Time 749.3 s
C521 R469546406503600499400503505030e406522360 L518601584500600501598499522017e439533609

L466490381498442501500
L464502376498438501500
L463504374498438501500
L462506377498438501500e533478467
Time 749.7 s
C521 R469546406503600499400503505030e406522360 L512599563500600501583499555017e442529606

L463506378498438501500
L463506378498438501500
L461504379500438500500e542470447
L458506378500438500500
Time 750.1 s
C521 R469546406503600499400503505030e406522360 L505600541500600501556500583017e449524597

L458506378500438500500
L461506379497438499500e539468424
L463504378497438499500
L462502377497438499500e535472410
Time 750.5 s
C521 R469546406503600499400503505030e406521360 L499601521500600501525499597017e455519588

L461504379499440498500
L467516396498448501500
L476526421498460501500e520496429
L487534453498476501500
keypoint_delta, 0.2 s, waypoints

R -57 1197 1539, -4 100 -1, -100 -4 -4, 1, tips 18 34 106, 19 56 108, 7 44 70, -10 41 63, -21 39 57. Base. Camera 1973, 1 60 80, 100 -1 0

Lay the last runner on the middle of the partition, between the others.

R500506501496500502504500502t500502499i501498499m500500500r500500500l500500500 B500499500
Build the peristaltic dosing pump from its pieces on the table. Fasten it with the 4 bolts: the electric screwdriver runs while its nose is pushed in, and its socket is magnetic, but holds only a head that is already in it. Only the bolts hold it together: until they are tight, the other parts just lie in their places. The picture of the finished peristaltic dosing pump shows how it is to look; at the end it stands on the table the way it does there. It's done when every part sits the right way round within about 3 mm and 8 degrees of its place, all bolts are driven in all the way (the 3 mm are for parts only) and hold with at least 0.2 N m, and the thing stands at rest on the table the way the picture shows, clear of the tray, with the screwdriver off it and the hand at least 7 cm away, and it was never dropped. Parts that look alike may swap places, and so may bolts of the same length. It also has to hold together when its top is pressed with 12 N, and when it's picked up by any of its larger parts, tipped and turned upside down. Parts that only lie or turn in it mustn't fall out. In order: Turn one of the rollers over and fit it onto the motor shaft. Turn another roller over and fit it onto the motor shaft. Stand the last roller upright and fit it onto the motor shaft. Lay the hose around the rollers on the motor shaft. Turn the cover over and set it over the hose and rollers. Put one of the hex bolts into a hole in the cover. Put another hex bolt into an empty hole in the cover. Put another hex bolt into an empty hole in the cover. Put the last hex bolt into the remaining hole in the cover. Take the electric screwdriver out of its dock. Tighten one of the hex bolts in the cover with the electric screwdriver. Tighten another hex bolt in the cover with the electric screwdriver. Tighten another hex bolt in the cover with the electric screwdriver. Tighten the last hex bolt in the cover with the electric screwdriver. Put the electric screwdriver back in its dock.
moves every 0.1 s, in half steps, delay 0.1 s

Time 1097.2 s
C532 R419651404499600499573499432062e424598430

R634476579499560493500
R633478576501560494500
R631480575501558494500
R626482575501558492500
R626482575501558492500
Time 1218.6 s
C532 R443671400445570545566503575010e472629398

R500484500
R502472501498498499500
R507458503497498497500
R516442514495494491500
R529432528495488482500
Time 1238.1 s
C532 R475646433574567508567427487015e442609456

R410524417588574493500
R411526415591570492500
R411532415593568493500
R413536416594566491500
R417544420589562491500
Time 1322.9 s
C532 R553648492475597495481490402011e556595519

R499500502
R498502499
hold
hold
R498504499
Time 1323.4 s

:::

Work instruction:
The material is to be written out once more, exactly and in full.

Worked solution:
Time 749.3 s
C521 R469546406503600499400503505030e406522360 L518601584500600501598499522017e439533609

L466490381498442501500
L464502376498438501500
L463504374498438501500
L462506377498438501500e533478467
Time 749.7 s
C521 R469546406503600499400503505030e406522360 L512599563500600501583499555017e442529606

L463506378498438501500
L463506378498438501500
L461504379500438500500e542470447
L458506378500438500500
Time 750.1 s
C521 R469546406503600499400503505030e406522360 L505600541500600501556500583017e449524597

L458506378500438500500
L461506379497438499500e539468424
L463504378497438499500
L462502377497438499500e535472410
Time 750.5 s
C521 R469546406503600499400503505030e406521360 L499601521500600501525499597017e455519588

L461504379499440498500
L467516396498448501500
L476526421498460501500e520496429
L487534453498476501500
keypoint_delta, 0.2 s, waypoints

R -57 1197 1539, -4 100 -1, -100 -4 -4, 1, tips 18 34 106, 19 56 108, 7 44 70, -10 41 63, -21 39 57. Base. Camera 1973, 1 60 80, 100 -1 0

Lay the last runner on the middle of the partition, between the others.

R500506501496500502504500502t500502499i501498499m500500500r500500500l500500500 B500499500
Build the peristaltic dosing pump from its pieces on the table. Fasten it with the 4 bolts: the electric screwdriver runs while its nose is pushed in, and its socket is magnetic, but holds only a head that is already in it. Only the bolts hold it together: until they are tight, the other parts just lie in their places. The picture of the finished peristaltic dosing pump shows how it is to look; at the end it stands on the table the way it does there. It's done when every part sits the right way round within about 3 mm and 8 degrees of its place, all bolts are driven in all the way (the 3 mm are for parts only) and hold with at least 0.2 N m, and the thing stands at rest on the table the way the picture shows, clear of the tray, with the screwdriver off it and the hand at least 7 cm away, and it was never dropped. Parts that look alike may swap places, and so may bolts of the same length. It also has to hold together when its top is pressed with 12 N, and when it's picked up by any of its larger parts, tipped and turned upside down. Parts that only lie or turn in it mustn't fall out. In order: Turn one of the rollers over and fit it onto the motor shaft. Turn another roller over and fit it onto the motor shaft. Stand the last roller upright and fit it onto the motor shaft. Lay the hose around the rollers on the motor shaft. Turn the cover over and set it over the hose and rollers. Put one of the hex bolts into a hole in the cover. Put another hex bolt into an empty hole in the cover. Put another hex bolt into an empty hole in the cover. Put the last hex bolt into the remaining hole in the cover. Take the electric screwdriver out of its dock. Tighten one of the hex bolts in the cover with the electric screwdriver. Tighten another hex bolt in the cover with the electric screwdriver. Tighten another hex bolt in the cover with the electric screwdriver. Tighten the last hex bolt in the cover with the electric screwdriver. Put the electric screwdriver back in its dock.
moves every 0.1 s, in half steps, delay 0.1 s

Time 1097.2 s
C532 R419651404499600499573499432062e424598430

R634476579499560493500
R633478576501560494500
R631480575501558494500
R626482575501558492500
R626482575501558492500
Time 1218.6 s
C532 R443671400445570545566503575010e472629398

R500484500
R502472501498498499500
R507458503497498497500
R516442514495494491500
R529432528495488482500
Time 1238.1 s
C532 R475646433574567508567427487015e442609456

R410524417588574493500
R411526415591570492500
R411532415593568493500
R413536416594566491500
R417544420589562491500
Time 1322.9 s
C532 R553648492475597495481490402011e556595519

R499500502
R498502499
hold
hold
R498504499
Time 1323.4 s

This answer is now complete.